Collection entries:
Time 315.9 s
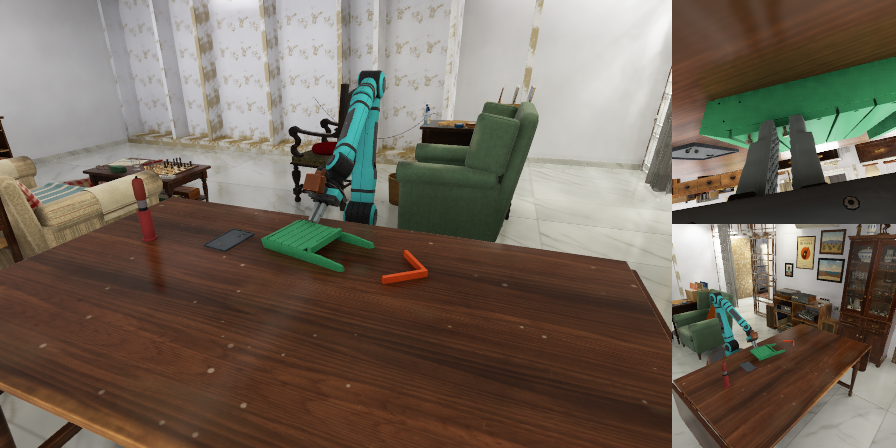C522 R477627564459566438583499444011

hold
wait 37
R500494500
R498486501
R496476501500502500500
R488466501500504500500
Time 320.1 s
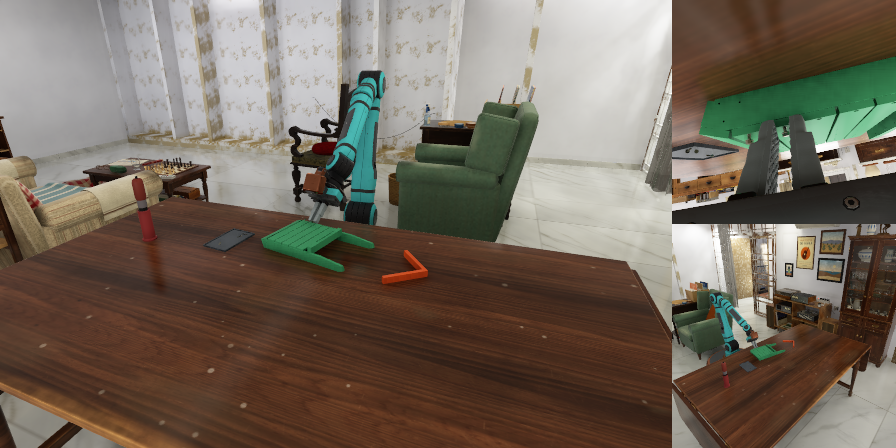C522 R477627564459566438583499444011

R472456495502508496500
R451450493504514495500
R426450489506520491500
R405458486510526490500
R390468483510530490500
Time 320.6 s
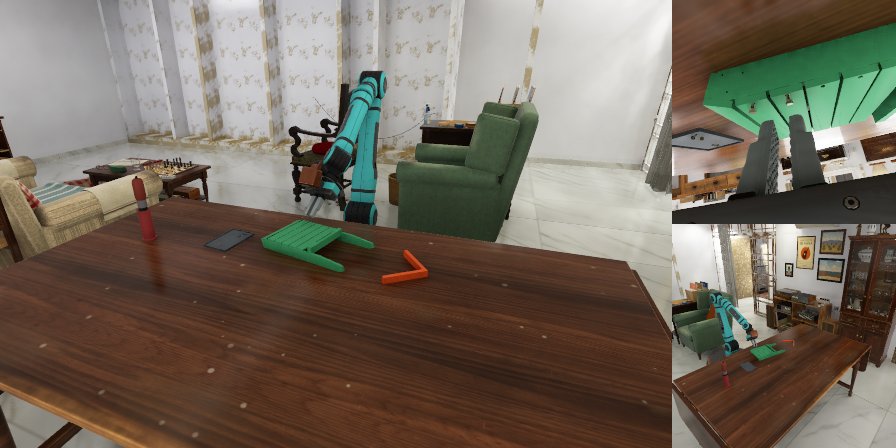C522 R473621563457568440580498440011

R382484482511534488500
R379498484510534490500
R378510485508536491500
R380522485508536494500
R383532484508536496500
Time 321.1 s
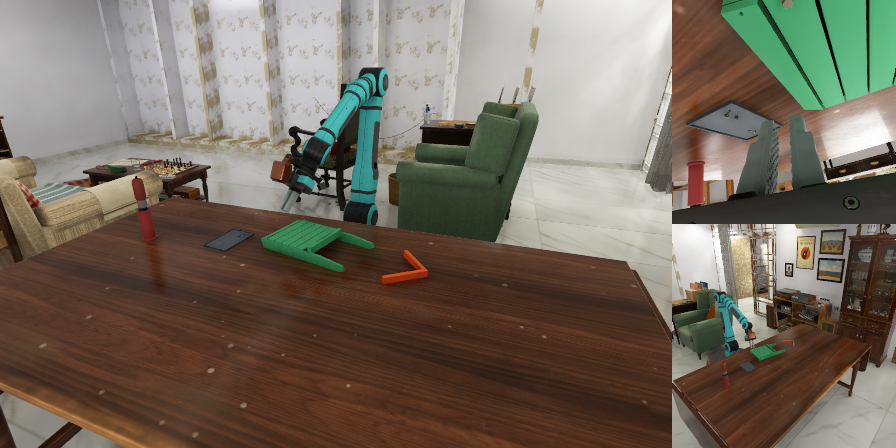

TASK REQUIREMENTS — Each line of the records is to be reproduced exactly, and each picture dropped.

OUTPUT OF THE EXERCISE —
Time 315.9 s
C522 R477627564459566438583499444011

hold
wait 37
R500494500
R498486501
R496476501500502500500
R488466501500504500500
Time 320.1 s
C522 R477627564459566438583499444011

R472456495502508496500
R451450493504514495500
R426450489506520491500
R405458486510526490500
R390468483510530490500
Time 320.6 s
C522 R473621563457568440580498440011

R382484482511534488500
R379498484510534490500
R378510485508536491500
R380522485508536494500
R383532484508536496500
Time 321.1 s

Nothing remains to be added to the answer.